Sat Aug 21 07:28:41 GMT 2021





*Communication Maintenance in Longue Durée. **A paper-based workshop (deadline extended)*

In the last decades, more and more scholars have claimed for inclusion of maintenance among the key topics and key questions of technology (Edgerton 2007, Jackson 2014, Russell and Vinsel 2018, Henke and Sims 2020,). Communication and media studies have just partially included in their methodological and analytical tools reflections on maintenance (see Balbi and Leggero 2020; Weber and Krebs 2021) and this paper-based workshop aims to advance in this aspect adding another fundamental yet underestimated layer in communication and maintenance research: the /Longue durée/.

Maintenance of communication infrastructures, for example, is a long-term process lasting for decades or even centuries.

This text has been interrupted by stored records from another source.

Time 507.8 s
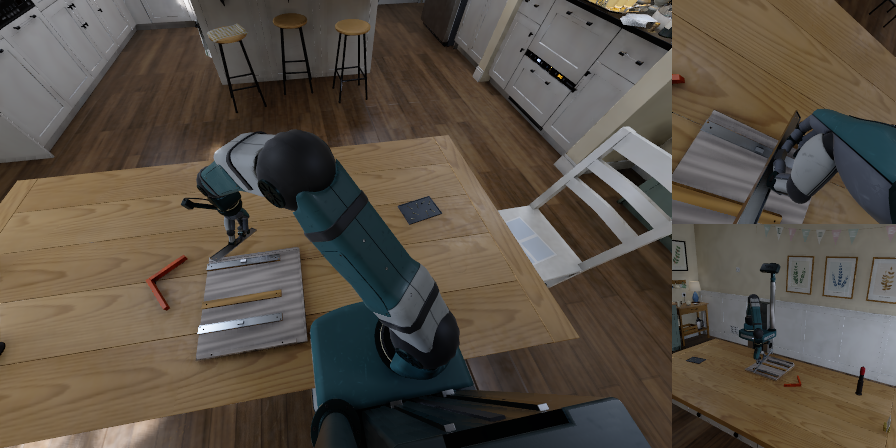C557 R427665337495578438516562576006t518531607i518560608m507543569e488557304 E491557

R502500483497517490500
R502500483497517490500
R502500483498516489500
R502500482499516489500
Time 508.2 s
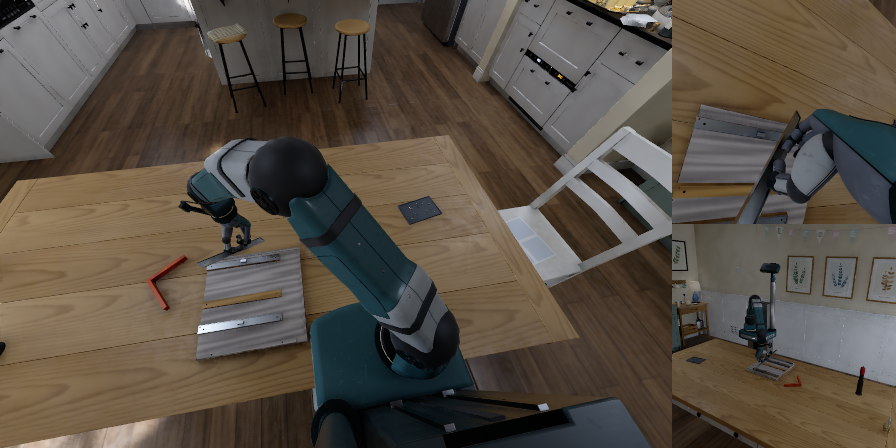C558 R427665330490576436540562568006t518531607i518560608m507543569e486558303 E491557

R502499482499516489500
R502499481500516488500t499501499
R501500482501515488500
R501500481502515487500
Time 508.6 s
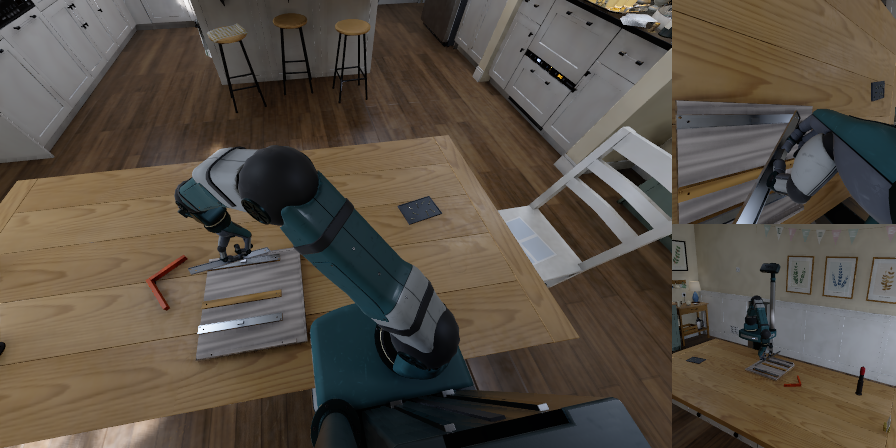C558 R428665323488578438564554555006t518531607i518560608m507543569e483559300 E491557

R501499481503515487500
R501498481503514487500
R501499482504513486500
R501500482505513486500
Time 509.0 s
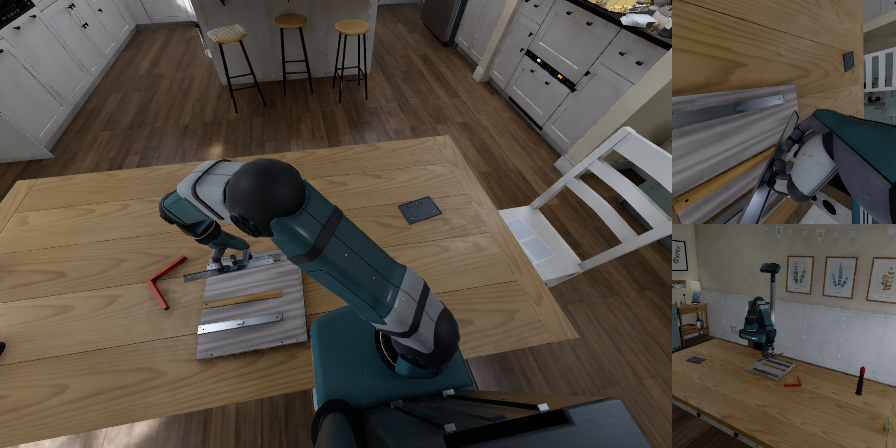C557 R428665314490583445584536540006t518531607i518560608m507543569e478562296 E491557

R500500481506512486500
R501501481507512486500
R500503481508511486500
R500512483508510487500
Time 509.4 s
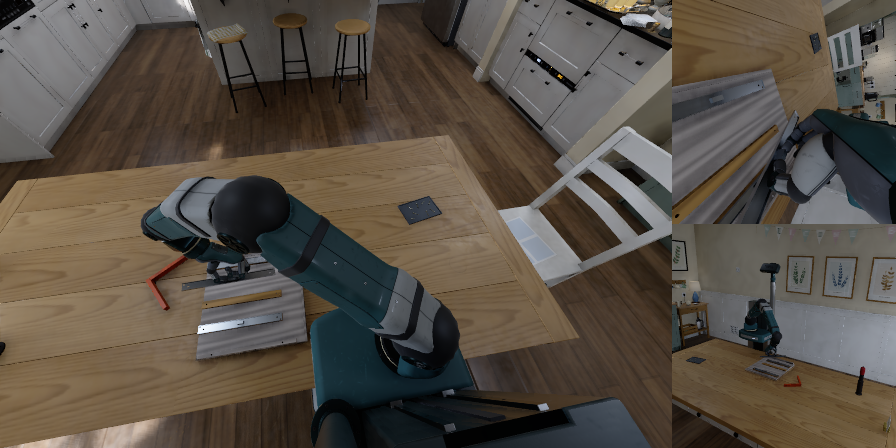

On the one hand, roads, networks and cables are constantly maintained to keep them functioning but, on the other, to understand their strategic relevance is important to adopt a /Longue durée/ perspective (Braudel 1958) since those channels of communication have often political, economic, and sociocultural relevance. Sometimes, maintenance has a strong effect not only in preserving communication infrastructures but also in modifying or even dismantling them. In long-terms, communications can be radically changed because of maintenance and transformed into something totally different from what was originally to be maintained.

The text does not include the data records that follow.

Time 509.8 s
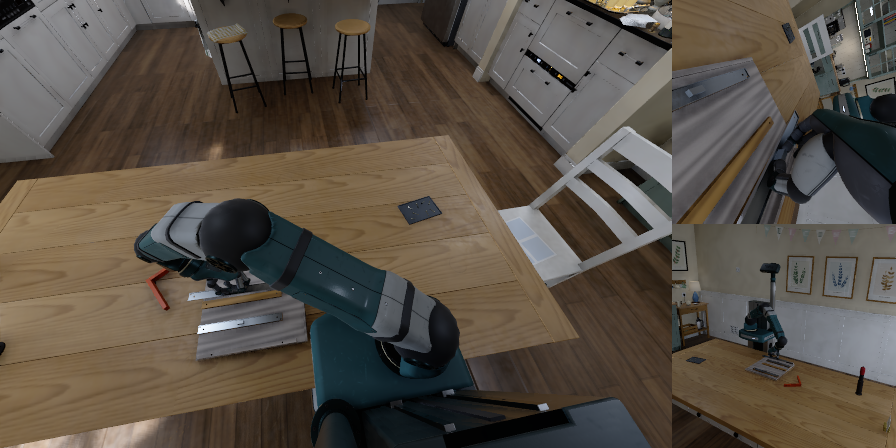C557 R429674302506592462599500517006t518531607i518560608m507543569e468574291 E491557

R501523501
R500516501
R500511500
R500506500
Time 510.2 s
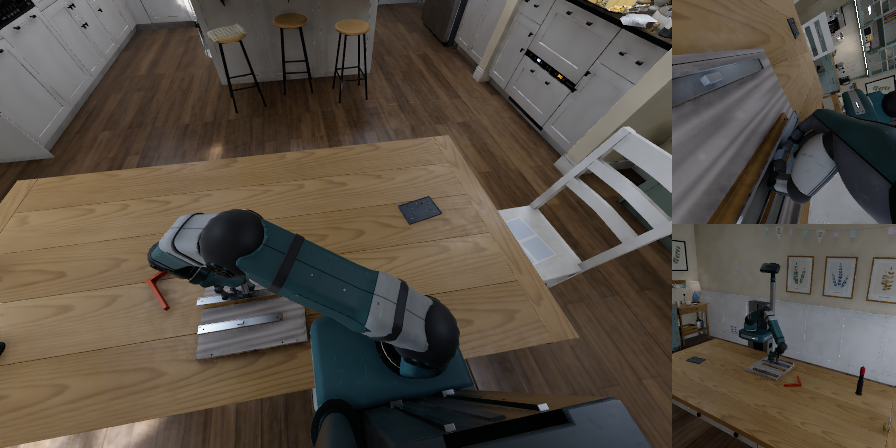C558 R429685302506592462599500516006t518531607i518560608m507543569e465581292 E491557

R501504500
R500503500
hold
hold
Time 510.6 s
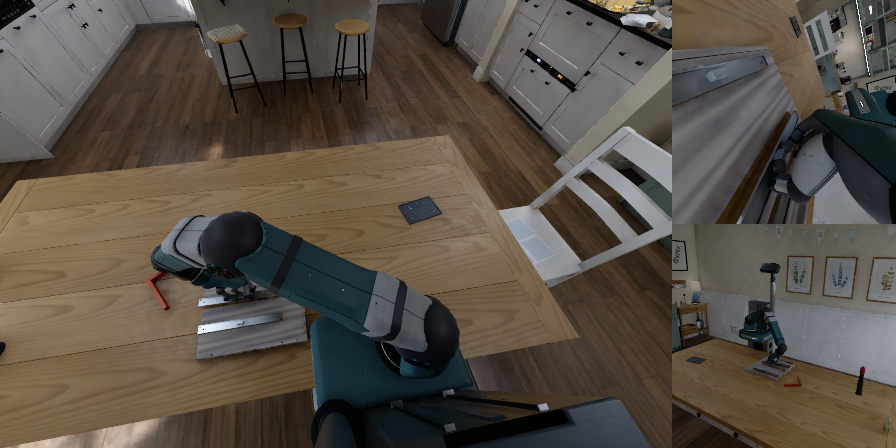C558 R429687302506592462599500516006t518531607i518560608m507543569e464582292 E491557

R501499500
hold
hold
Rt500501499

Furthermore, despite or even because of maintenance and its related costs, communication infrastructures are abandoned in favor of other and apparently most “advanced” technologies of communication, whose maintenance is easier for example. This is typical when new technologies of communication emerge or when new cultures of maintenance appear.

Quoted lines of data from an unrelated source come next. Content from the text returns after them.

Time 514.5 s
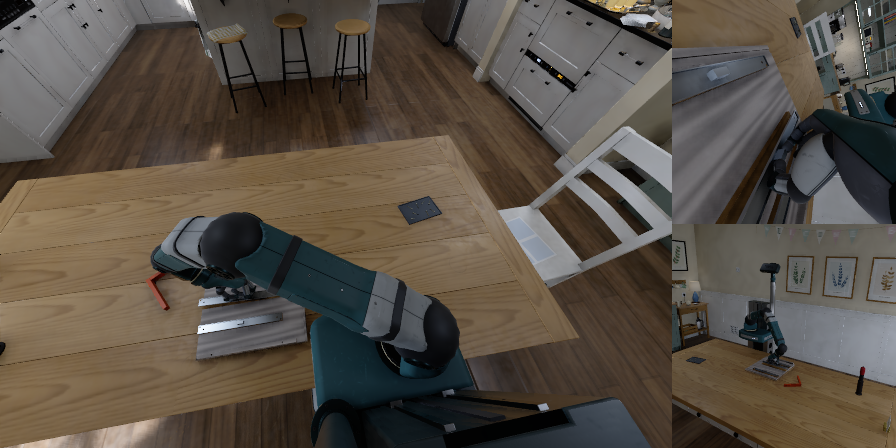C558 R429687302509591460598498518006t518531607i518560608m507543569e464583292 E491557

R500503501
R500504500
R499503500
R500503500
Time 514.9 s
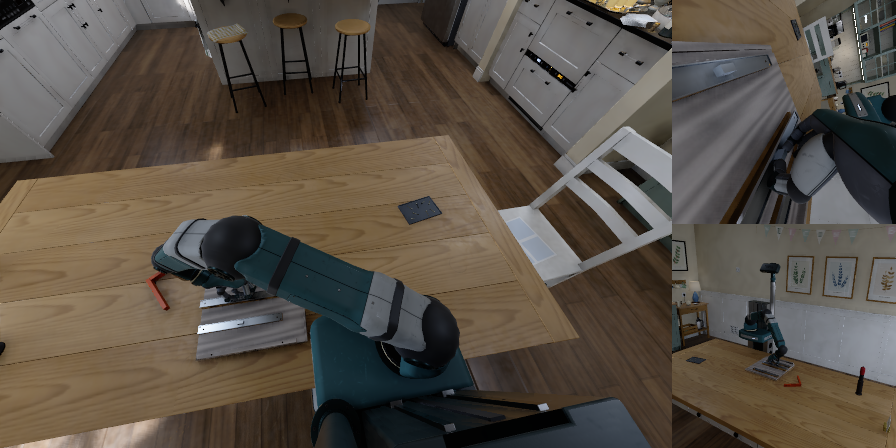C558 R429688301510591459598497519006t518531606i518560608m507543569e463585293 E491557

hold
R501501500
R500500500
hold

Finally, communication maintenance in /Longue durée/ can also be considered in political and cultural terms. Sometimes, the technological dimension of the communication infrastructure to be maintained is secondary and political ideologies are more relevant: national or regional demands, (fake or real) ethnical ancestries, centers and peripheries, mountains and flatlands, cultural claims are all relevant in deciding to maintain an old and misused road, an undersea cable, a trait of railway, etc.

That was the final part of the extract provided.